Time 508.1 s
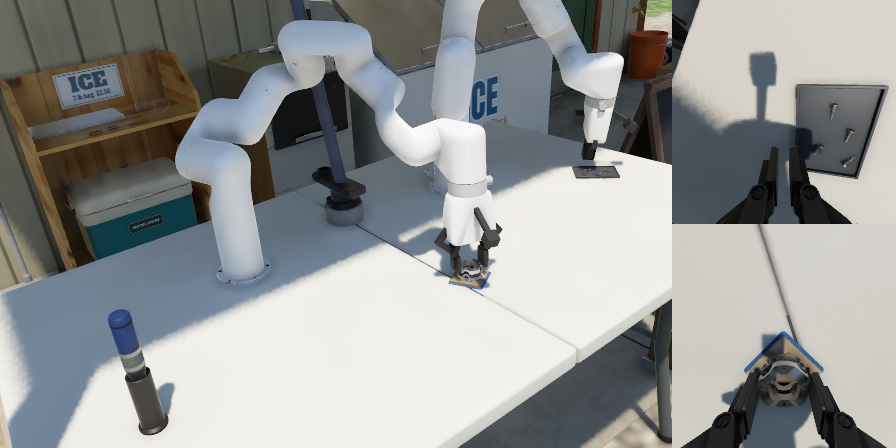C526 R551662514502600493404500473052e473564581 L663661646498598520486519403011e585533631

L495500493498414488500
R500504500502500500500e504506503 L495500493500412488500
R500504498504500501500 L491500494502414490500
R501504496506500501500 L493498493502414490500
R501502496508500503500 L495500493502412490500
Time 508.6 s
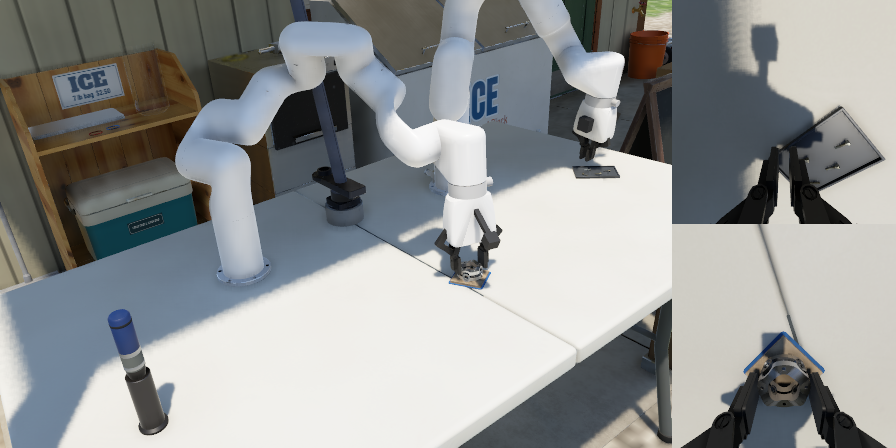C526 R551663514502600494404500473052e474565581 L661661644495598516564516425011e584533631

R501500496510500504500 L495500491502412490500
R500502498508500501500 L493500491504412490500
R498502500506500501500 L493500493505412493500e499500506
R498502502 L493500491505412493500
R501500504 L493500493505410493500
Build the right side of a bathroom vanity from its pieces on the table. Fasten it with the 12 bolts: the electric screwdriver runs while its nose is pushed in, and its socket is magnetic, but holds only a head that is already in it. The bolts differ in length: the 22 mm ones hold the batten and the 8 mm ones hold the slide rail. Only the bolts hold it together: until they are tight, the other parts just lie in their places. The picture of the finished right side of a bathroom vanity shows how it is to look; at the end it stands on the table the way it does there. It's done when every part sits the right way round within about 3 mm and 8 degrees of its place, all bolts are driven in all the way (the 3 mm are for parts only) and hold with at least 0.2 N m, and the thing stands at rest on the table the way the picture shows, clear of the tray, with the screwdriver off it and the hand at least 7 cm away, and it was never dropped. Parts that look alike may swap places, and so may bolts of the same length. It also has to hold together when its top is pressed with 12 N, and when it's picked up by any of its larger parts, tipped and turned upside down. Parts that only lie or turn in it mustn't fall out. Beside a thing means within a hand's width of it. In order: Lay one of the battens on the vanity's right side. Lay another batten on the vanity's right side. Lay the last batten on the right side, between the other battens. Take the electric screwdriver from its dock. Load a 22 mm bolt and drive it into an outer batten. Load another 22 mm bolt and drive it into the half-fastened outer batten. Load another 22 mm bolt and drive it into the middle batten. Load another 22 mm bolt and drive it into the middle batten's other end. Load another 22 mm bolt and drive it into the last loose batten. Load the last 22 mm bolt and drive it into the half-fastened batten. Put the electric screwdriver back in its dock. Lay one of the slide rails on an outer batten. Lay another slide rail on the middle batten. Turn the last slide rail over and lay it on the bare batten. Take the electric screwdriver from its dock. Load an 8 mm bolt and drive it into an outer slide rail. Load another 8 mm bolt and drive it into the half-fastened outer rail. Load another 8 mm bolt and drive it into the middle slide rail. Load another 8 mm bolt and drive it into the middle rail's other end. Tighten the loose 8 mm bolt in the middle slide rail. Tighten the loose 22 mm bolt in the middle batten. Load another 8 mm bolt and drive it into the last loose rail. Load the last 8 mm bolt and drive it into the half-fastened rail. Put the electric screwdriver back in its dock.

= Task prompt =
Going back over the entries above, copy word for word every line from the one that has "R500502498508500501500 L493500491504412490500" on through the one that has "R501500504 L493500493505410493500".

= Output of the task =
R500502498508500501500 L493500491504412490500
R498502500506500501500 L493500493505412493500e499500506
R498502502 L493500491505412493500
R501500504 L493500493505410493500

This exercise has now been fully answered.